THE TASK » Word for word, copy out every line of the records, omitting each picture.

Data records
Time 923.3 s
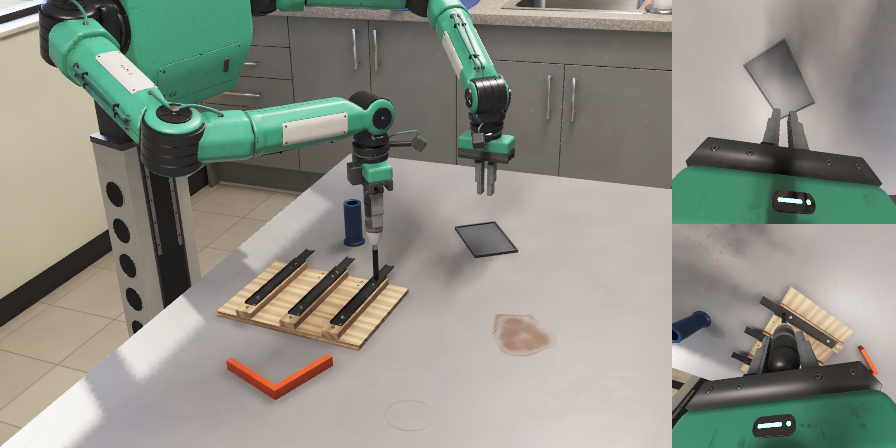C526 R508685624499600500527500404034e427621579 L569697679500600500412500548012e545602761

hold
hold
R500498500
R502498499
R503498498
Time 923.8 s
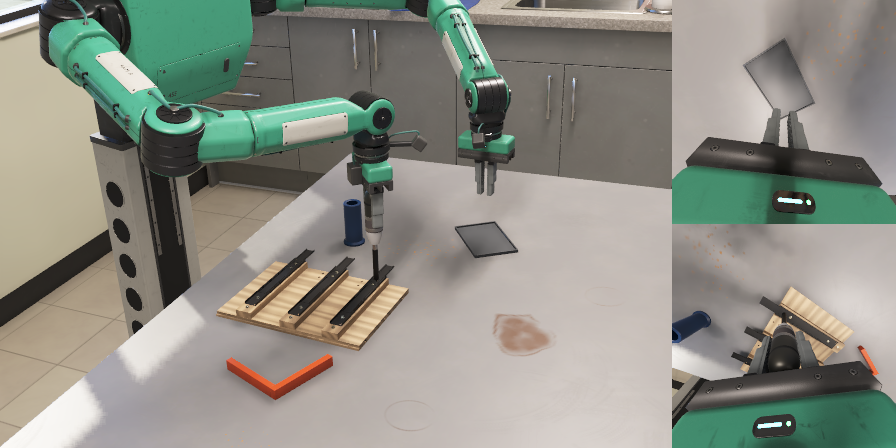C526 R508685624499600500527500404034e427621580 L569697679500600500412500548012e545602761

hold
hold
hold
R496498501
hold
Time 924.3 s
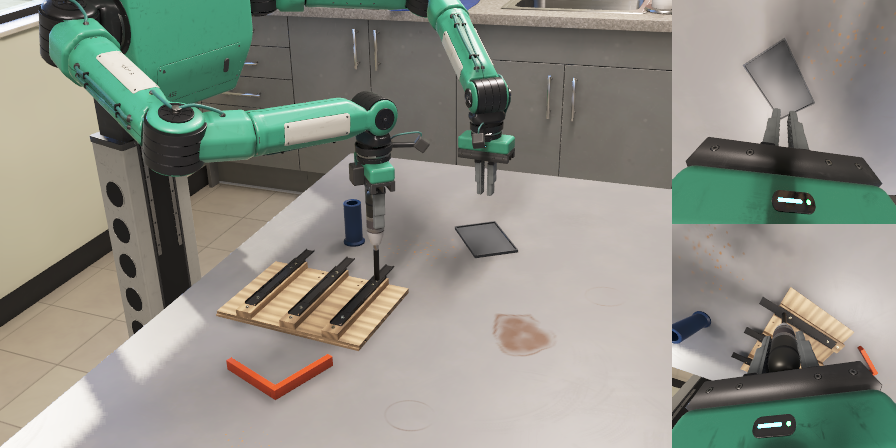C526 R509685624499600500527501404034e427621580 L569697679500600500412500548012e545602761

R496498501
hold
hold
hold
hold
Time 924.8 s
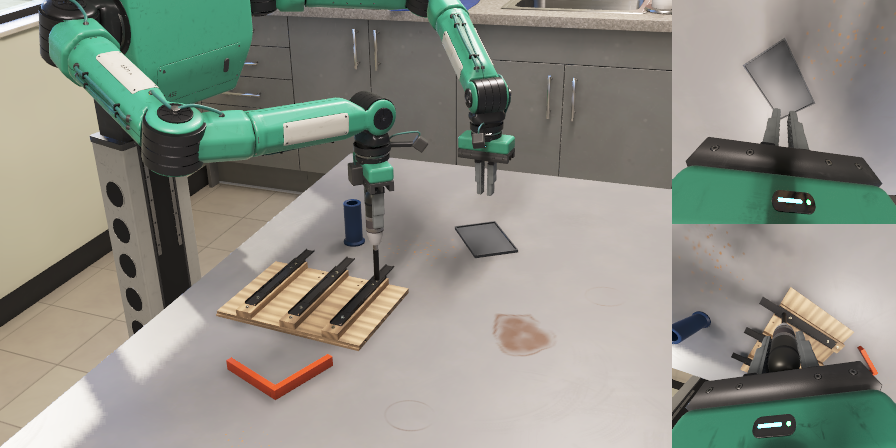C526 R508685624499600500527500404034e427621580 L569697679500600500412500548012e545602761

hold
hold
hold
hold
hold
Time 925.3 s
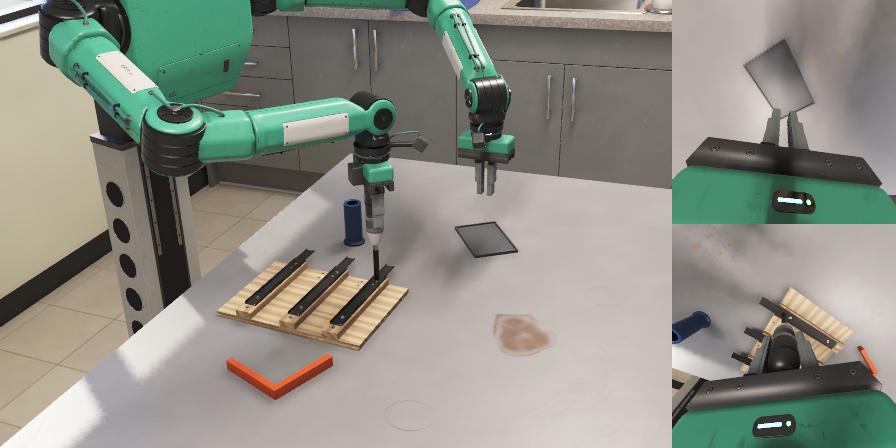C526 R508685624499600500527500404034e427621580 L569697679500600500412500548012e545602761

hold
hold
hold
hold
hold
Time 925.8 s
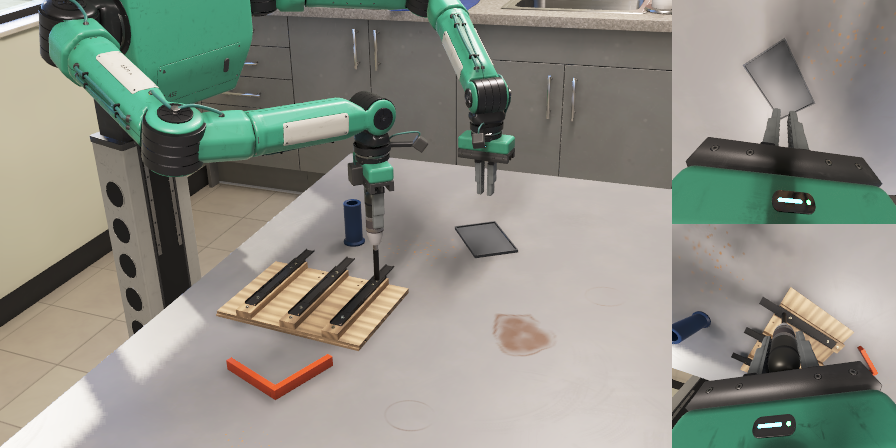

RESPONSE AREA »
Time 923.3 s
C526 R508685624499600500527500404034e427621579 L569697679500600500412500548012e545602761

hold
hold
R500498500
R502498499
R503498498
Time 923.8 s
C526 R508685624499600500527500404034e427621580 L569697679500600500412500548012e545602761

hold
hold
hold
R496498501
hold
Time 924.3 s
C526 R509685624499600500527501404034e427621580 L569697679500600500412500548012e545602761

R496498501
hold
hold
hold
hold
Time 924.8 s
C526 R508685624499600500527500404034e427621580 L569697679500600500412500548012e545602761

hold
hold
hold
hold
hold
Time 925.3 s
C526 R508685624499600500527500404034e427621580 L569697679500600500412500548012e545602761

hold
hold
hold
hold
hold
Time 925.8 s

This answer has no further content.